Figure 4. Inhibition of miR-214-5p abrogated the functions of inhibited circFLNA on inflammatory response of sepsis-induced ARDS mice. (A) the RT-qPCR analyze of miR-214-5p expression in HEK293T cells before and after transfection (n = 3). (B) Two-parameter frequency profile of flow cytometry (n = 6). (C) The percentages of CD4+CD25+Foxp3+ Tregs in different groups (n = 6). (D–F). TNF-α, IL-1β, and IL-6 concentrations of lung tissues obtained from mice were accessed by ELISA (n = 6). ***p < 0.001, vs. control group. ##p < 0.01, vs. CLP group. &&p < 0.01, vs. CLP + LV-sh-circFLNA + AntagomiR-NC group.
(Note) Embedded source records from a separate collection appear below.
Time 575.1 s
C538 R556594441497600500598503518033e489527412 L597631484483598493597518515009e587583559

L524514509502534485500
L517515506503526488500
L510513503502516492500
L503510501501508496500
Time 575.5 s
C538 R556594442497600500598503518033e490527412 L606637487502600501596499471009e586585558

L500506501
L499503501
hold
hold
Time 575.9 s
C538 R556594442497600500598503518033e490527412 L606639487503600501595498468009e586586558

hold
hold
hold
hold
LV: lentivirus; circ: cyclic RNA; TNF-α: tumor necrosis factor-α; IL-1β: interleukin 1 beta; IL-6: interleukin 6; CLP: cecal ligation and puncture; NC: negative control; sh: short hairpin RNA.
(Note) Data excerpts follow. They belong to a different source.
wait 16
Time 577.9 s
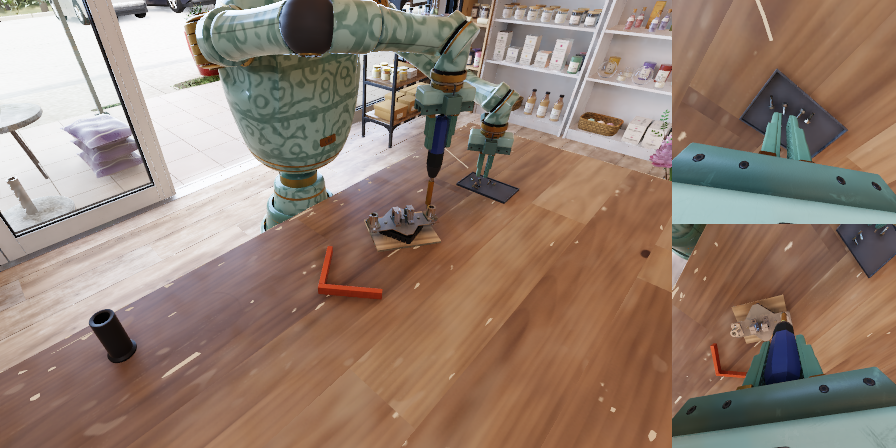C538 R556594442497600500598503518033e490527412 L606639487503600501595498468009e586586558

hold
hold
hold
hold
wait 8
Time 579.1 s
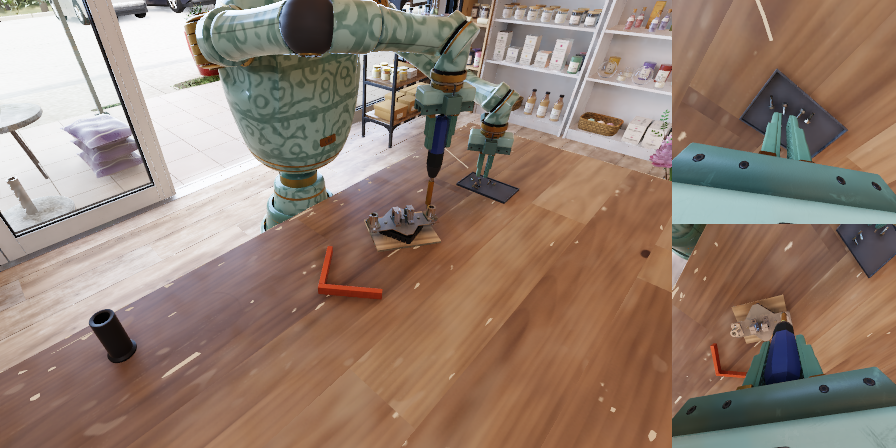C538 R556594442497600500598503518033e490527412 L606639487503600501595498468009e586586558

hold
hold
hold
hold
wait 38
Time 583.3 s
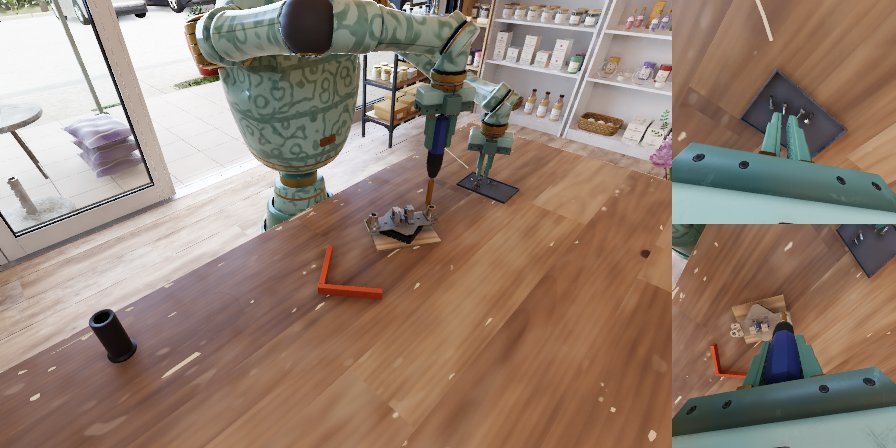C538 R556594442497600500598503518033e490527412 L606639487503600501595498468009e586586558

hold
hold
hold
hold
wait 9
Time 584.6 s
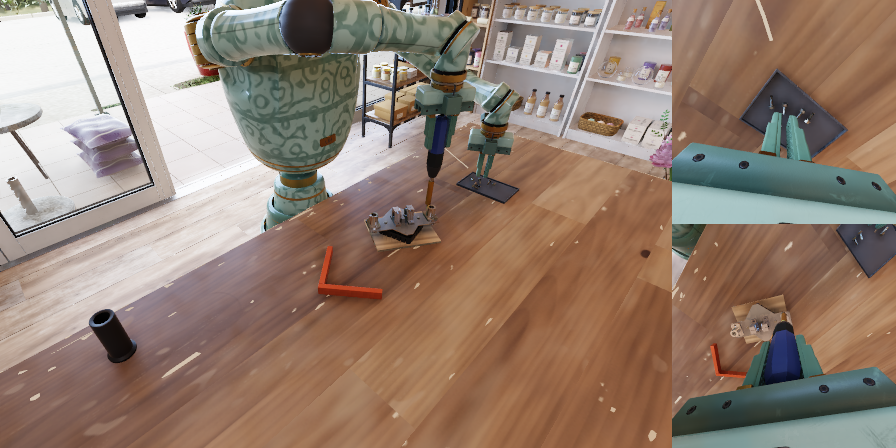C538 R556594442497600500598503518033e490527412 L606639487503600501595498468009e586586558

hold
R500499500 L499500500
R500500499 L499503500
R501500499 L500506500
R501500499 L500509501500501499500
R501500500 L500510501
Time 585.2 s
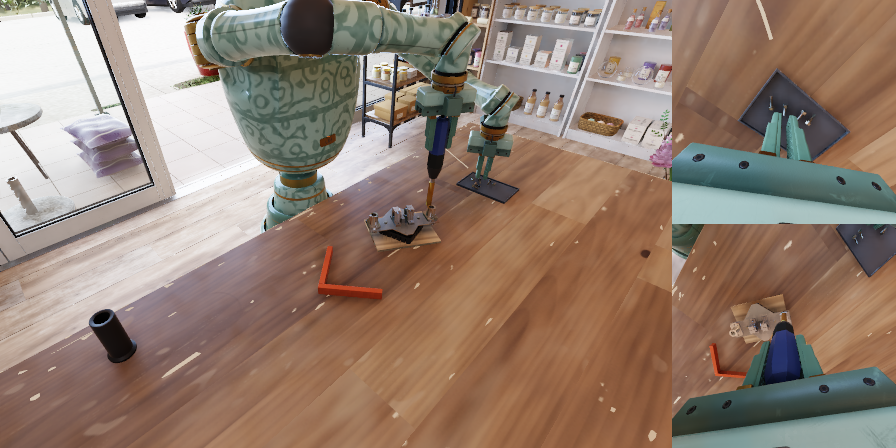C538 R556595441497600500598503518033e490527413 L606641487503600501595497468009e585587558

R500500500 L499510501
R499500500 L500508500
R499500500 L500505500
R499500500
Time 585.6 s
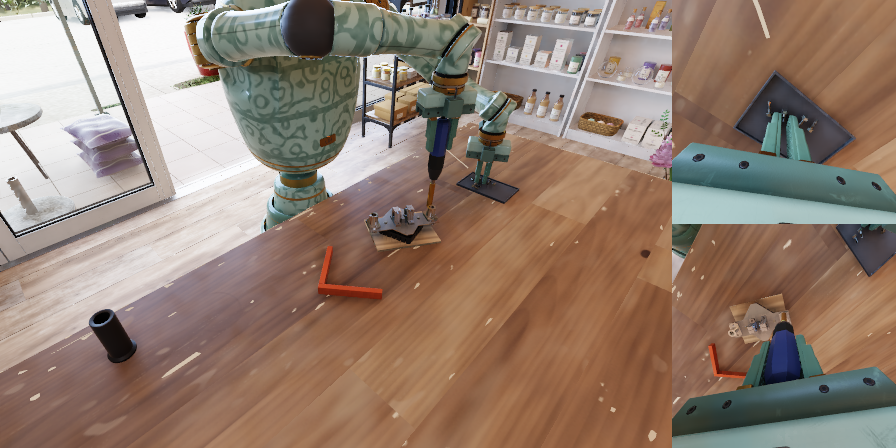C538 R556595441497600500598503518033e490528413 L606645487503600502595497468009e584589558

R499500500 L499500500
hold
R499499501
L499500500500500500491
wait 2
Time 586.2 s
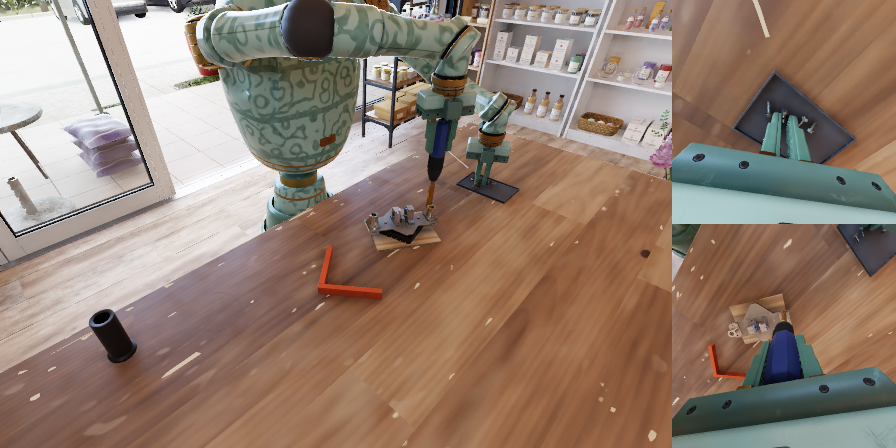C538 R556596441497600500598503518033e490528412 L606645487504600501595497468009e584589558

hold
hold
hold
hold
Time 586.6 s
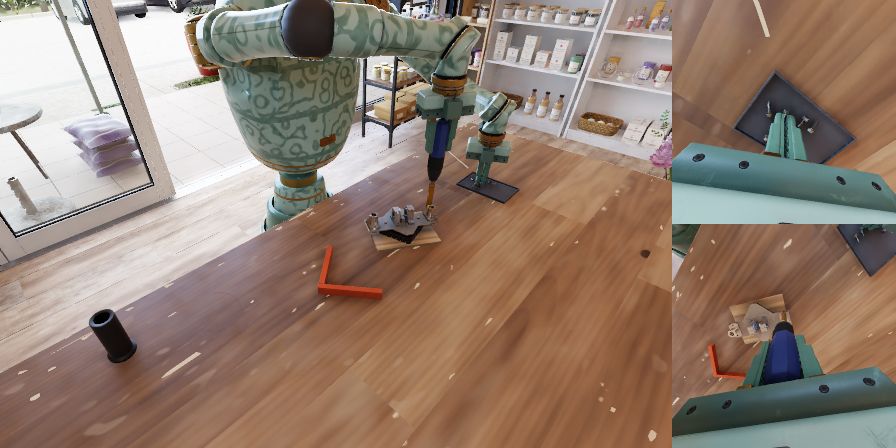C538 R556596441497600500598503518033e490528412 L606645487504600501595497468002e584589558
Figure 5. PD-1 is a target gene of miR-214-5p. (A) The binding sites of miR-214-5p and PD-1 were predicted. (B) Luciferase activity and (C) RNA pull-down assays were performed to verify the binding relationship (n = 3). (D) RT-qPCR analyses of PD-1 expression in BALF of sepsis-induced ARDS patients (n = 10). RT-qPCR analyses of PD-1 expression in lung tissues (E) and BALF (F) (n = 6). (G) RT-qPCR analyses of PD-1 expression in HEK293T cells transfected with upregulated miR-214-5p (n = 3). ***p < 0.001, vs. mimic NC, Biotin-NC, Non-ARDS, sham, and AgomiR-NC groups. circ: cyclic RNA; WT, wild type; MUT, wild type; NC: negative control; ARDS: acute respiratory distress syndrome; CLP: cecal ligation and puncture; BALF, bronchoalveolar lavage fluid.
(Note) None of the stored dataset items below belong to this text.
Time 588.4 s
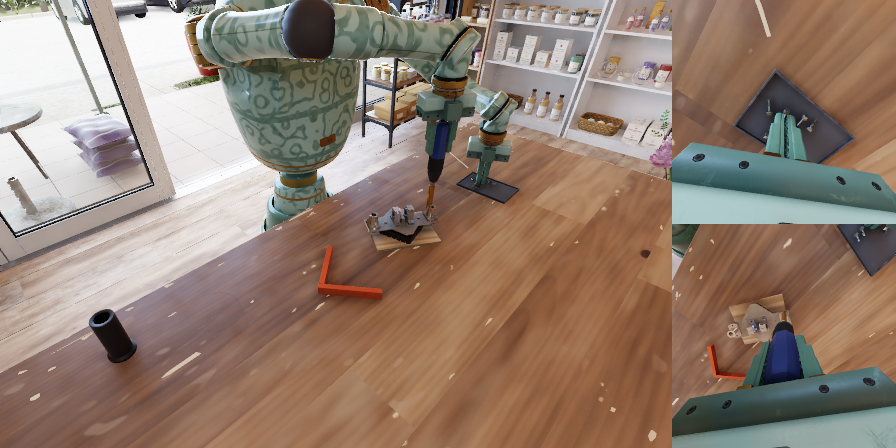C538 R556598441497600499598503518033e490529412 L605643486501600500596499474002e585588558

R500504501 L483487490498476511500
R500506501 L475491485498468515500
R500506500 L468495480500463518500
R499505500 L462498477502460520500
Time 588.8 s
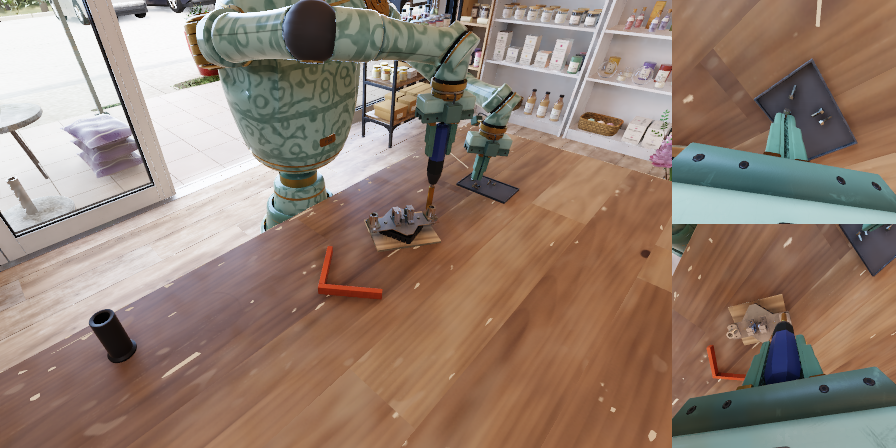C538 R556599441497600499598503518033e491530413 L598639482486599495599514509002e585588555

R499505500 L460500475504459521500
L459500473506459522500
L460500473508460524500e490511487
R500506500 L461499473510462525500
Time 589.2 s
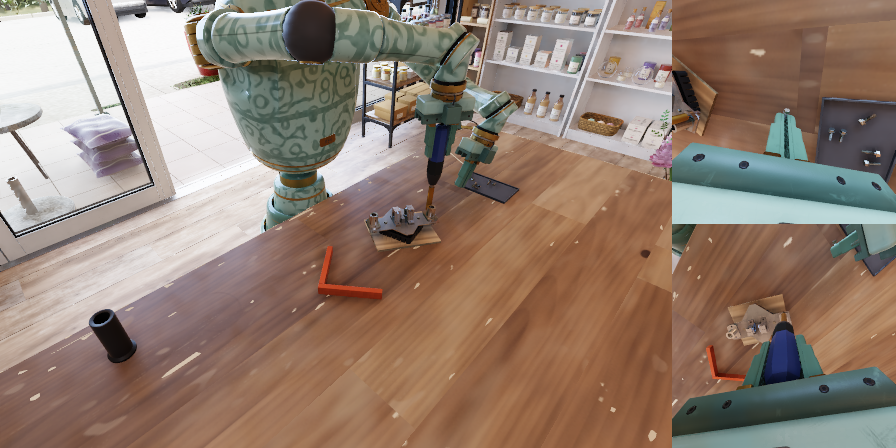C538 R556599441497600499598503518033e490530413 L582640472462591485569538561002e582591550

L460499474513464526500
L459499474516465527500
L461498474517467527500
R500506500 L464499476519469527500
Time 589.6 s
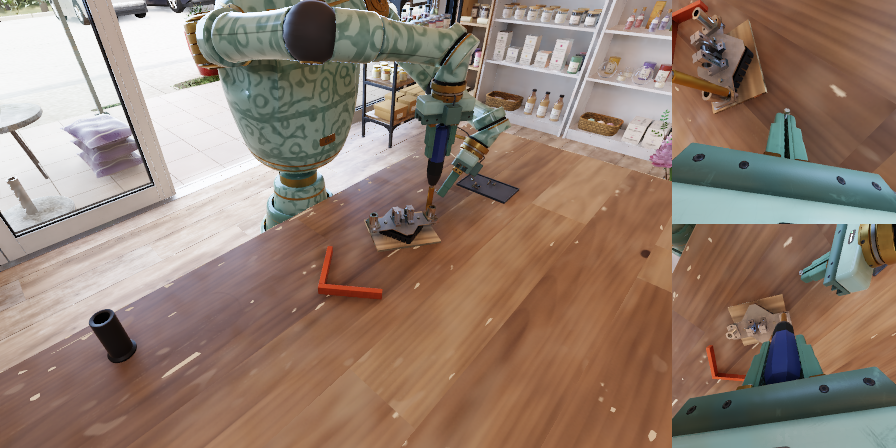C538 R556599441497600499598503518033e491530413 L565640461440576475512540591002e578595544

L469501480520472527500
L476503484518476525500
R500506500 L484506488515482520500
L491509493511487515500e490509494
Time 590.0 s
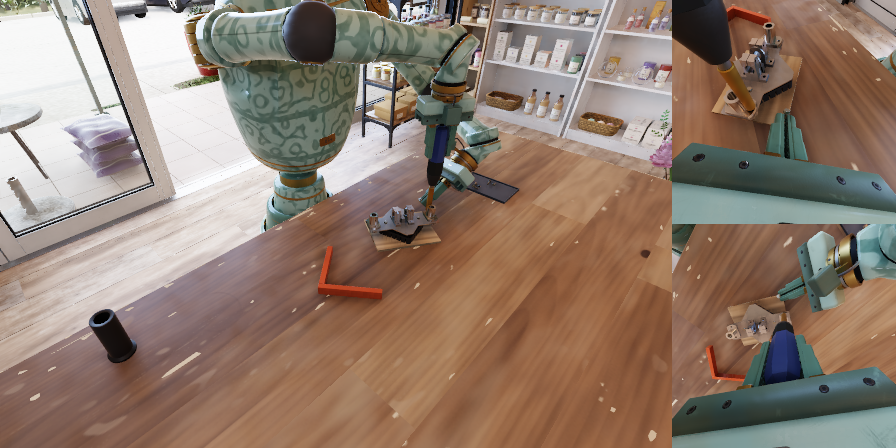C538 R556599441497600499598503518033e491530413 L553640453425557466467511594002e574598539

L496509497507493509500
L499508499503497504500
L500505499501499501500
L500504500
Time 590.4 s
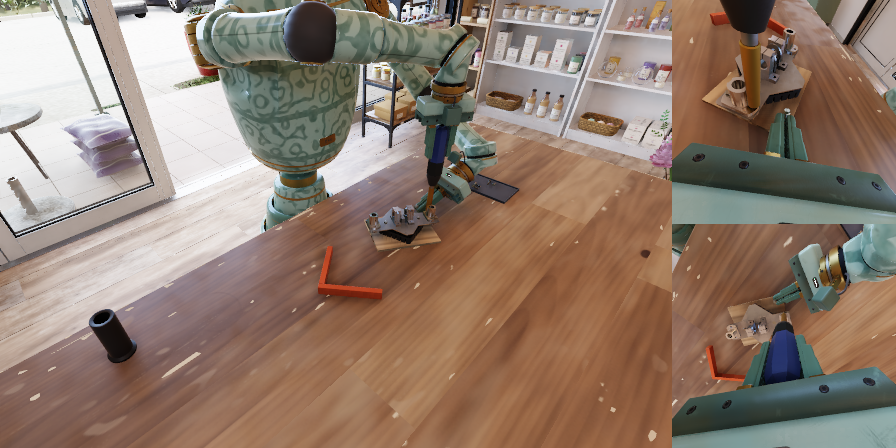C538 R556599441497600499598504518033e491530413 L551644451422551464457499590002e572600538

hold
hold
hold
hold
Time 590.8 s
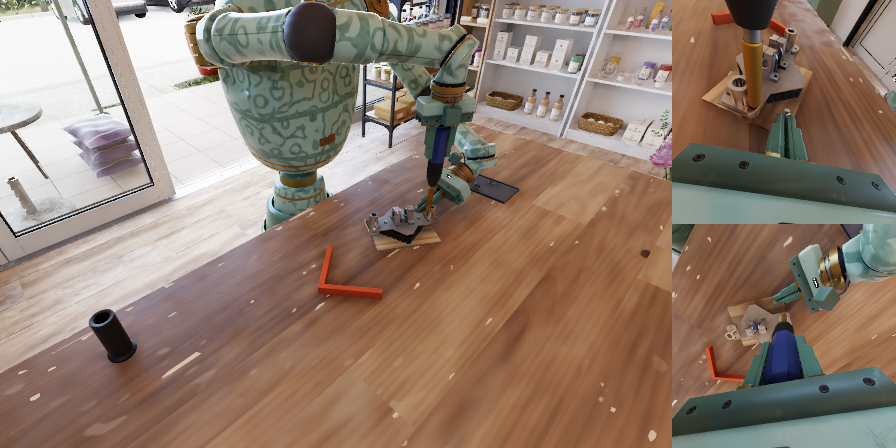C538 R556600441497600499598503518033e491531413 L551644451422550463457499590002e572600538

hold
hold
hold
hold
Figure 6. Over-expression of PD-1 inhibited the effects of upregulated miR-214-5p. (A) The RT-qPCR analyze of PD-1 expression in HEK293T cells before and after transfection (n = 3). (B) Two-parameter frequency profile of flow cytometry (n = 6). (C) The percentages of CD4 + CD25 + Foxp3+ Tregs in different groups (n = 6). (D–F) TNF-α, IL-1β, and IL-6 concentrations of lung tissues obtained from mice were accessed by ELISA (n = 6). ***p < 0.001, vs. control group. ##p < 0.01, vs. CLP group. &&p < 0.01, vs. CLP + AgomiR-214-5p + LV-NC group. LV: lentivirus; TNF-α: tumor necrosis factor-α; IL-1β: interleukin 1 beta; IL-6: interleukin 6; CLP: cecal ligation and puncture; NC: negative control; sh: short hairpin RNA.
Data availability statement
The datasets used and analyzed during the current study are available from the corresponding author on reasonable request.